As regards the mandatory aviation training, Aero National utilized SimCom Aviation Training, a third-party vendor located in Orlando, Florida, to conduct the mandatory aviation training to fly the company’s planes. (Id. at 11). Mr. Keddal’s first aviation training at SimCom began on March 1, 2022. Mr. Keddal completed five days of classroom coursework and flight simulator training before proceeding to the “check ride” portion of the training, which consisted of an oral examination and flight simulation examination. (Id.). Mr. Keddal failed the “check ride.” (Id. at 12). In response, Aero National sent Mr. Keddal back to SimCom for training on April 1, 2022. (Id. at 12). This time, Mr. Keddal underwent 31 hours of additional classroom work, plus two more days of training in a flight simulator. (Id.). SimCom trainers determined

that Mr. Keddal was unfit to proceed to the “check flight” portion of the training. (Id.). Mr. Keddal returned home. Thereafter, Aero National sent Mr. Keddal to SimCom for a third time on or about April 21, 2022. (Id. at 13). Mr. Keddal was again unable to answer enough test questions to proceed to the “check ride” portion of the training. (Id.). Mr. Keddal returned to Pittsburgh without completing the mandatory training. After returning to Pittsburgh, on April 28, 2022, Mr. Keddal was granted medical leave, which lasted several months, until August 31, 2022. (Id. at 15); (ECF No. 45-31); (ECF No. 45-34).

On August 31, 2022, Mr. Keddal emailed Mr. Richardson, asking if he could be excused from getting the COVID vaccination because of his medical condition. (ECF No. 45-15, at 5). In his August 31, 2022 email, Mr. Keddal indicated that if an alternative was not permitted, he would get the COVID-19 vaccination in a hospital setting. (Id.). Mr. Richardson told Mr. Keddal that he was still required to get vaccinated. (Id. at 4). On September 19, 2022, Mr. Keddal emailed Mr. Richardson and indicated that he still had concerns with the COVID vaccine policy.
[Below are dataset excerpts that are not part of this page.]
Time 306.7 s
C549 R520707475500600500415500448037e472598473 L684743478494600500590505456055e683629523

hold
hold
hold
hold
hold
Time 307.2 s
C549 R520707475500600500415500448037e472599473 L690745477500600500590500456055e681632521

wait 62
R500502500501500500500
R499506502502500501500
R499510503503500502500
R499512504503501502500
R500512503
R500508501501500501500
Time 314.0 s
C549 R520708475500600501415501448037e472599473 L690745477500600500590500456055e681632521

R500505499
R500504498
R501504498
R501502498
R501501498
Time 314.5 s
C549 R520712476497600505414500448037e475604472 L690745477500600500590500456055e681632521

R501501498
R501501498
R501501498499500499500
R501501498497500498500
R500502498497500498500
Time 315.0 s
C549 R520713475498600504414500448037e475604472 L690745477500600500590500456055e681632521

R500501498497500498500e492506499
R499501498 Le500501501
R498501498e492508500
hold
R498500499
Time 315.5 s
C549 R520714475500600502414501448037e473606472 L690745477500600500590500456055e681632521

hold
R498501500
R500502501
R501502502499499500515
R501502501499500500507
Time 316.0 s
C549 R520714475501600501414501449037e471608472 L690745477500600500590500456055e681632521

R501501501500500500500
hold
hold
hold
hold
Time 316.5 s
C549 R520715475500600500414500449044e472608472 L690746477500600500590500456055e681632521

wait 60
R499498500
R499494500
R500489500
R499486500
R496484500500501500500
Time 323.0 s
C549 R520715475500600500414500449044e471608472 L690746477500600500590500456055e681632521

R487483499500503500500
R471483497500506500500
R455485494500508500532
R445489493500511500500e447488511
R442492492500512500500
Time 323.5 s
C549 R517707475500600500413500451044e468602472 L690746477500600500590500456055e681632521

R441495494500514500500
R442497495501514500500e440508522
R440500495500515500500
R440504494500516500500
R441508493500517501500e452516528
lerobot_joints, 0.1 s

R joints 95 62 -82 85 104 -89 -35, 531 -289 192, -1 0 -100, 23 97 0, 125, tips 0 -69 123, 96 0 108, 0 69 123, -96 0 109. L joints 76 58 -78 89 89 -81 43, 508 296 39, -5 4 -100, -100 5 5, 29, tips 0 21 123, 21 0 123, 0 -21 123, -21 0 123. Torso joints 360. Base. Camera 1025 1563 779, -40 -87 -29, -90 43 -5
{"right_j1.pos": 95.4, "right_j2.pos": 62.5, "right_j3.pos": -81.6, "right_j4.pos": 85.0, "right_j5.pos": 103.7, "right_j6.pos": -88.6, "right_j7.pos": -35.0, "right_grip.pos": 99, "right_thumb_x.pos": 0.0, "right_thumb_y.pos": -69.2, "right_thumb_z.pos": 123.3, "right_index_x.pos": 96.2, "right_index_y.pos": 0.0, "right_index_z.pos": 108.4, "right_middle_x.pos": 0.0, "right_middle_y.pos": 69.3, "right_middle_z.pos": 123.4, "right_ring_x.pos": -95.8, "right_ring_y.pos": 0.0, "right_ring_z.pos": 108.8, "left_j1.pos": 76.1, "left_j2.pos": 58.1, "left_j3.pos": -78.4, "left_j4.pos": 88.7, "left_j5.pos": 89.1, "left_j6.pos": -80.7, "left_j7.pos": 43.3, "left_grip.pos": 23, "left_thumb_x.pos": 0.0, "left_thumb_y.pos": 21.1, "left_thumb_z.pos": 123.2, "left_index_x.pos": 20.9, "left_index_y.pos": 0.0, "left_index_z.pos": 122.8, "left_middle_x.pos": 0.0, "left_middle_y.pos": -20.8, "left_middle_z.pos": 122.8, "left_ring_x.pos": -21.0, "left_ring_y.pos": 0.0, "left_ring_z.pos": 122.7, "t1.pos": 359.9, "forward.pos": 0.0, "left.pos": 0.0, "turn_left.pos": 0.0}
In said email, Mr. Keddal wrote: I can't help but feel that you don[’]t quite believe my situation and for some reason have taken a stance against me no based on medical science in regards to my unique and unenviable situation but on personal opinion. I respect that everyone has opinions and perhaps biases. However I asked that we all step back and take a look at the mission and objectives and treat this situation through a reasonable and mutually respectful prism. (ECF No. 45-15, at 3). On September 26, 2022, Mr. Richardson called Mr. Keddal and terminated his employment with Aero National. (ECF No. 52, at 16). On September 27, 2022, Mr. Keddal emailed Mr. Richardson reiterating, that that he was told he was “being terminated for not being medically able to receive the [COVID-19] vaccine.” (ECF No. 35-15, at 1-2). II. Relevant Legal Standards According to Federal Rule of Civil Procedure 56, a court must grant summary judgment where the moving party “shows that there is no genuine dispute as to any material fact” and the moving party “is entitled to judgment as a matter of law.” Fed. R. Civ. P.